The Victorian government on Sunday announced its much-anticipated support program to help businesses survive the seven-day shutdown.

The $ 250 million package includes $ 190 million in grants of $ 2,500 for businesses, $ 40.7 million in grants of $ 3,500 for alcohol license and food certificate holders, and $ 20 million. dollars for event planners.

It expects 90,000 small and medium-sized businesses and sole proprietorships to be eligible for the payments.

Treasurer Tim Pallas said the quarter billion dollar package was larger and wider than the one provided during the state’s snap lockdown in February.

“This is the biggest prorated package that this state or any state has provided,” he told reporters on Sunday.

The Treasury estimates that Victoria’s seven-day lockdown will cause a $ 700 million hole in the economy, but Mr Pallas would not be prompted to possibly extend the package if it drags on last Thursday.

“It hurts businesses. It hurts the workforce,” he said.

“We understand that we have an obligation to help and support them. That is exactly what we are doing.”

Industry groups have hailed the package after publicly pressuring the state government for immediate support, although some fear it is not enough.

“Compared to the cost to businesses of the foreclosure, the relatively small amount of support offered will be quickly swallowed up if the foreclosure continues beyond a week,” said Tim Piper, director of the Australian Industry Group Group at the Victorian.

Victoria Chamber of Commerce and Industry chief executive Paul Guerra added that the federal government urgently needs to follow suit with a JobKeeper-type wage subsidy.

“When Australians needed support in 2020, state and federal governments were there. Now is not the time for the federal government to abandon the Victorians,” he said.

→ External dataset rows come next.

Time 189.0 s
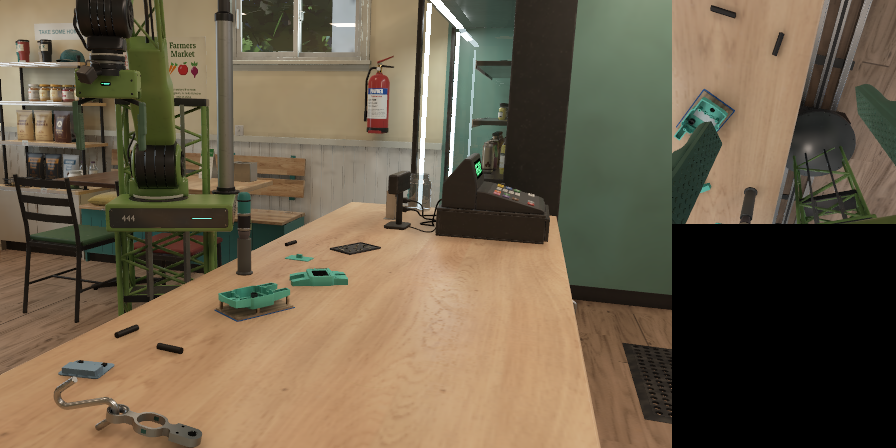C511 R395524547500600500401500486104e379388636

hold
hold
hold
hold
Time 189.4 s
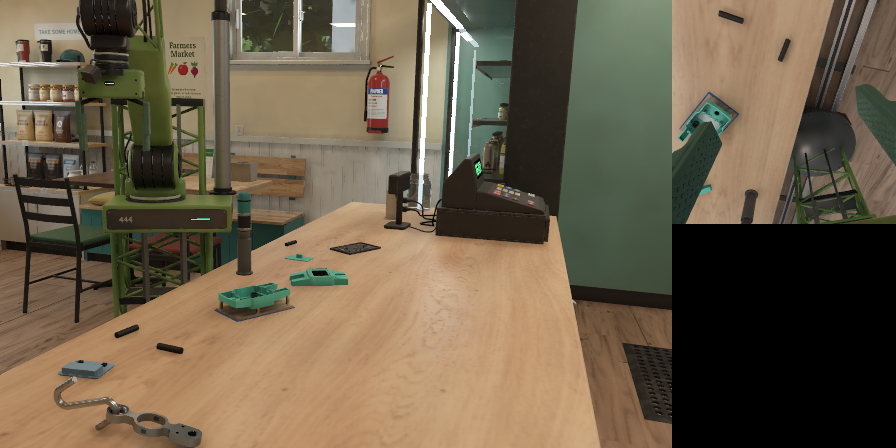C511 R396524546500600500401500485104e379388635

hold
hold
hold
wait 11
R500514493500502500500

Acting Prime Minister James Merlino and Mr. Pallas have both criticized the federal government for refusing to come to the aid of workers in Victoria in times of need.

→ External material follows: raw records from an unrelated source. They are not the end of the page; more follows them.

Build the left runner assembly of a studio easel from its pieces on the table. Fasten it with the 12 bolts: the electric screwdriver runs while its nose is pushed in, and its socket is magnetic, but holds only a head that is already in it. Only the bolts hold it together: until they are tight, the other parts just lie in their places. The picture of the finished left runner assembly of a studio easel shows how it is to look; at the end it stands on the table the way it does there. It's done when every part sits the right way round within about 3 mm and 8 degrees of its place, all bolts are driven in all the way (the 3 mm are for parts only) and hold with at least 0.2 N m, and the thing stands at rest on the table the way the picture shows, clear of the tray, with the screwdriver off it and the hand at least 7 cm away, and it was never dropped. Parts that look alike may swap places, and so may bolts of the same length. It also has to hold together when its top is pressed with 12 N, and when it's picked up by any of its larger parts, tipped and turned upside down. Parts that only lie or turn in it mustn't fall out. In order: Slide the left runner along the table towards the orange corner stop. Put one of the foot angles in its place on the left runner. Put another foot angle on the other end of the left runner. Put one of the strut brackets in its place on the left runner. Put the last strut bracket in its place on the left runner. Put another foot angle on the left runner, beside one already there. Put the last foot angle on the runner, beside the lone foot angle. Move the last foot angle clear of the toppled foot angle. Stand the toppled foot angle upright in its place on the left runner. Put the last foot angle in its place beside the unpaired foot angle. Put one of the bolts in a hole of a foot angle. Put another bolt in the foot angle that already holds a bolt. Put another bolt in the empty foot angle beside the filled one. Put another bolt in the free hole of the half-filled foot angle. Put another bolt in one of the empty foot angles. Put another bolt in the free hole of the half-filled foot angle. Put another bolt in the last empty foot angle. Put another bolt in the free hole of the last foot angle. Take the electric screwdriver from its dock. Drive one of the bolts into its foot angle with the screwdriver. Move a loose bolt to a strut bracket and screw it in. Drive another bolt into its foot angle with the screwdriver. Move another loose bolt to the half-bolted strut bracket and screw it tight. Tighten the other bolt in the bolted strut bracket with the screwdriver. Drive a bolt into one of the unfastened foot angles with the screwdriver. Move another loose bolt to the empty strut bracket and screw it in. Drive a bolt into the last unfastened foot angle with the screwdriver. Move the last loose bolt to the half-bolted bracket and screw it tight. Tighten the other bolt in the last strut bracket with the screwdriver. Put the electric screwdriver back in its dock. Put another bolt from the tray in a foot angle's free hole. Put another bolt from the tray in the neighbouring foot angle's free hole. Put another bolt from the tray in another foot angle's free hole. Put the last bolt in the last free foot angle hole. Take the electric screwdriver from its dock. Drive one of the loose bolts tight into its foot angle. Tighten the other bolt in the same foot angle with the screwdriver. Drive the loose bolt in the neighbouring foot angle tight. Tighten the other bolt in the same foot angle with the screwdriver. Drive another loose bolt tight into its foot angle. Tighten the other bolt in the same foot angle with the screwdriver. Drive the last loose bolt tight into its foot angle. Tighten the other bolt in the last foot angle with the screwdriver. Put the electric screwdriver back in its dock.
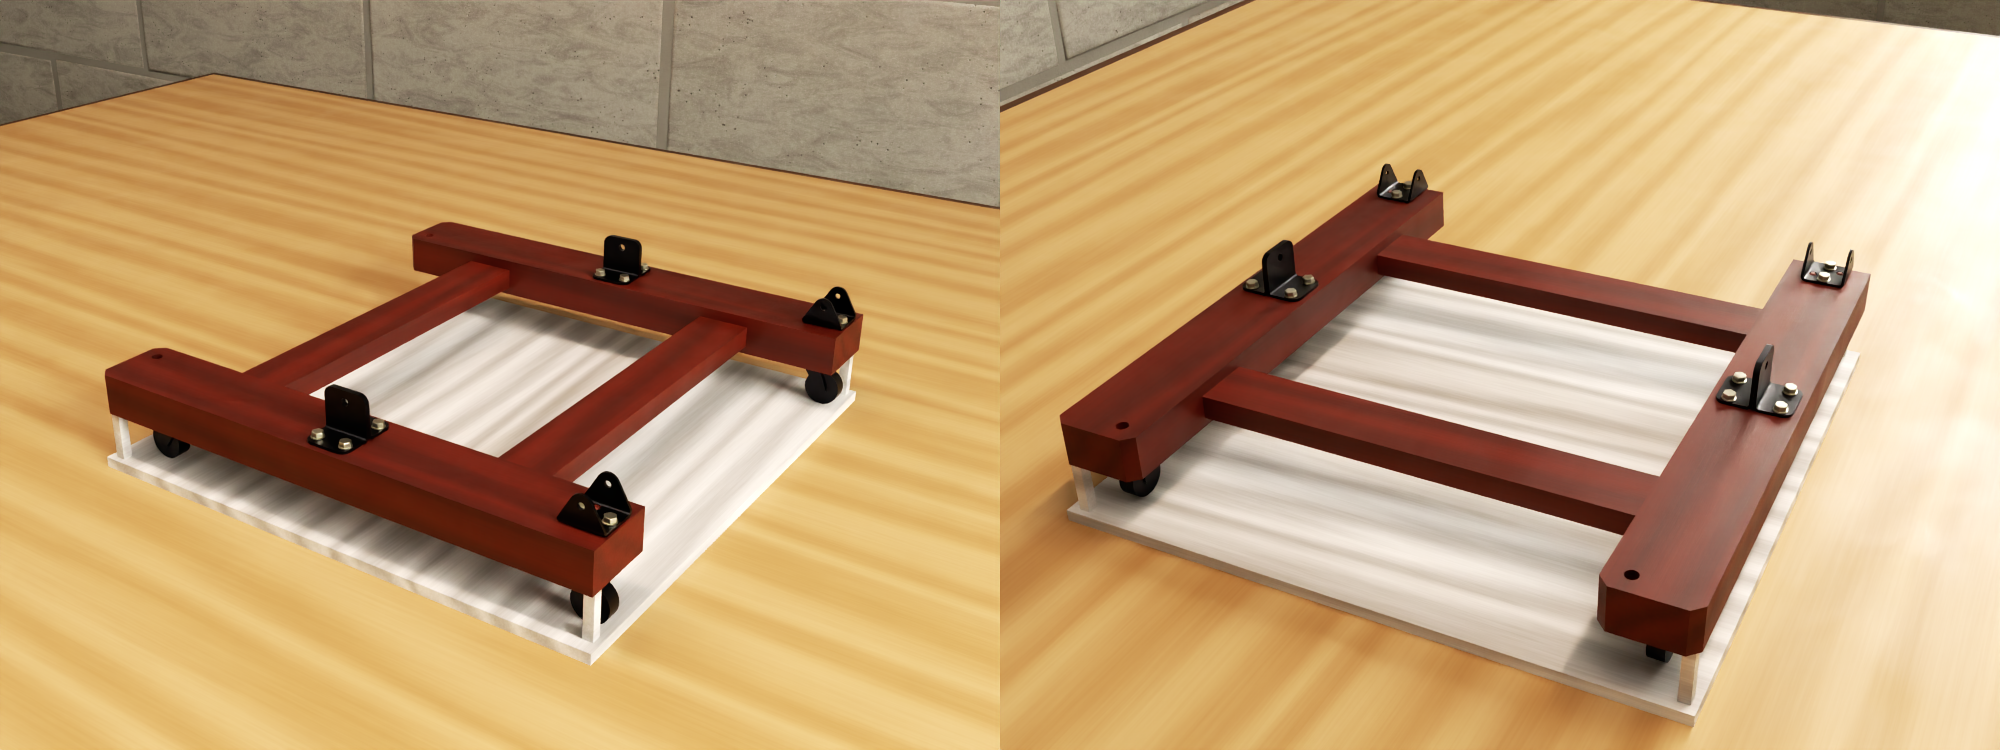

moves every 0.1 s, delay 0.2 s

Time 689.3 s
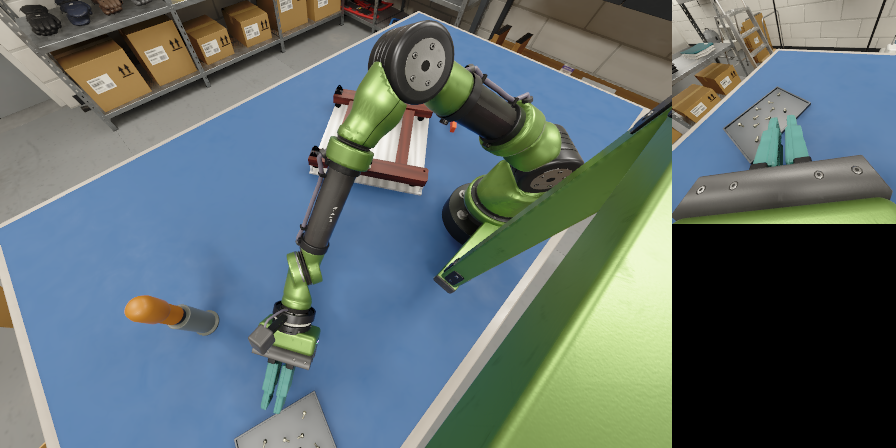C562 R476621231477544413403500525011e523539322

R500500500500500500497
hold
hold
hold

“The Commonwealth’s point of view is that if they are short-term circuit breakers, states should pay for them,” Pallas said.

“Well, we pay. We pay very substantially, and I don’t think workers should pay.”

But Victorian opposition leader Michael O’Brien criticized the tactic, accusing the government of throwing “verbal hand grenades” to deflect blame for the lockdown.

“Attacking the federal government does not reopen Victoria. It does not bring Victorians back to work. It does not control the virus,” he told reporters.